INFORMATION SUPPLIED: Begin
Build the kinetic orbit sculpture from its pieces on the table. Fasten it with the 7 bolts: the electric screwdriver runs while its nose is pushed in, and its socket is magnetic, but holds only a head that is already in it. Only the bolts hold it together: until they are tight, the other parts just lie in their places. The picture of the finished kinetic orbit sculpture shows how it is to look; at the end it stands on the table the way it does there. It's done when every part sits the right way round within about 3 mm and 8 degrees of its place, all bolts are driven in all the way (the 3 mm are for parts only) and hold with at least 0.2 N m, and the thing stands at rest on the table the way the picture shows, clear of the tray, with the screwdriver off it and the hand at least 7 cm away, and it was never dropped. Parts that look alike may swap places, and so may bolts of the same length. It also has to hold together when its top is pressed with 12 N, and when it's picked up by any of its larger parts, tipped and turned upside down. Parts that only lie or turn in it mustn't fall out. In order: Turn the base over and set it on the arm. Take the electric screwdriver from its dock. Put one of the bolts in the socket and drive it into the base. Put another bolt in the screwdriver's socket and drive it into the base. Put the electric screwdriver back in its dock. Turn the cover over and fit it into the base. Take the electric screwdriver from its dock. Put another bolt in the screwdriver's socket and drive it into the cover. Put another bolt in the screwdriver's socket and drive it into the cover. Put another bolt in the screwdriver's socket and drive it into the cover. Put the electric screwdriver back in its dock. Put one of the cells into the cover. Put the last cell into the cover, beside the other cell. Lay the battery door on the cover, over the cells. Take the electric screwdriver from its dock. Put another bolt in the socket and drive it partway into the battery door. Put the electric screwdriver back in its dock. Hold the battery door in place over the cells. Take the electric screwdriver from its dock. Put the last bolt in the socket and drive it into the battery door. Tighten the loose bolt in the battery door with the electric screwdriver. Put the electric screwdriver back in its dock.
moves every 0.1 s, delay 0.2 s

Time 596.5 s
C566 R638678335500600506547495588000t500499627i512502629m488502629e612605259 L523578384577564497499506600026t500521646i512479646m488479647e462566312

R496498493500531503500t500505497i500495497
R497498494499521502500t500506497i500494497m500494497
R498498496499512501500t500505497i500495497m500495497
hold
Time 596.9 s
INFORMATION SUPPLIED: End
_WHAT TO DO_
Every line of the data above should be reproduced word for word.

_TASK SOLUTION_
Build the kinetic orbit sculpture from its pieces on the table. Fasten it with the 7 bolts: the electric screwdriver runs while its nose is pushed in, and its socket is magnetic, but holds only a head that is already in it. Only the bolts hold it together: until they are tight, the other parts just lie in their places. The picture of the finished kinetic orbit sculpture shows how it is to look; at the end it stands on the table the way it does there. It's done when every part sits the right way round within about 3 mm and 8 degrees of its place, all bolts are driven in all the way (the 3 mm are for parts only) and hold with at least 0.2 N m, and the thing stands at rest on the table the way the picture shows, clear of the tray, with the screwdriver off it and the hand at least 7 cm away, and it was never dropped. Parts that look alike may swap places, and so may bolts of the same length. It also has to hold together when its top is pressed with 12 N, and when it's picked up by any of its larger parts, tipped and turned upside down. Parts that only lie or turn in it mustn't fall out. In order: Turn the base over and set it on the arm. Take the electric screwdriver from its dock. Put one of the bolts in the socket and drive it into the base. Put another bolt in the screwdriver's socket and drive it into the base. Put the electric screwdriver back in its dock. Turn the cover over and fit it into the base. Take the electric screwdriver from its dock. Put another bolt in the screwdriver's socket and drive it into the cover. Put another bolt in the screwdriver's socket and drive it into the cover. Put another bolt in the screwdriver's socket and drive it into the cover. Put the electric screwdriver back in its dock. Put one of the cells into the cover. Put the last cell into the cover, beside the other cell. Lay the battery door on the cover, over the cells. Take the electric screwdriver from its dock. Put another bolt in the socket and drive it partway into the battery door. Put the electric screwdriver back in its dock. Hold the battery door in place over the cells. Take the electric screwdriver from its dock. Put the last bolt in the socket and drive it into the battery door. Tighten the loose bolt in the battery door with the electric screwdriver. Put the electric screwdriver back in its dock.
moves every 0.1 s, delay 0.2 s

Time 596.5 s
C566 R638678335500600506547495588000t500499627i512502629m488502629e612605259 L523578384577564497499506600026t500521646i512479646m488479647e462566312

R496498493500531503500t500505497i500495497
R497498494499521502500t500506497i500494497m500494497
R498498496499512501500t500505497i500495497m500495497
hold
Time 596.9 s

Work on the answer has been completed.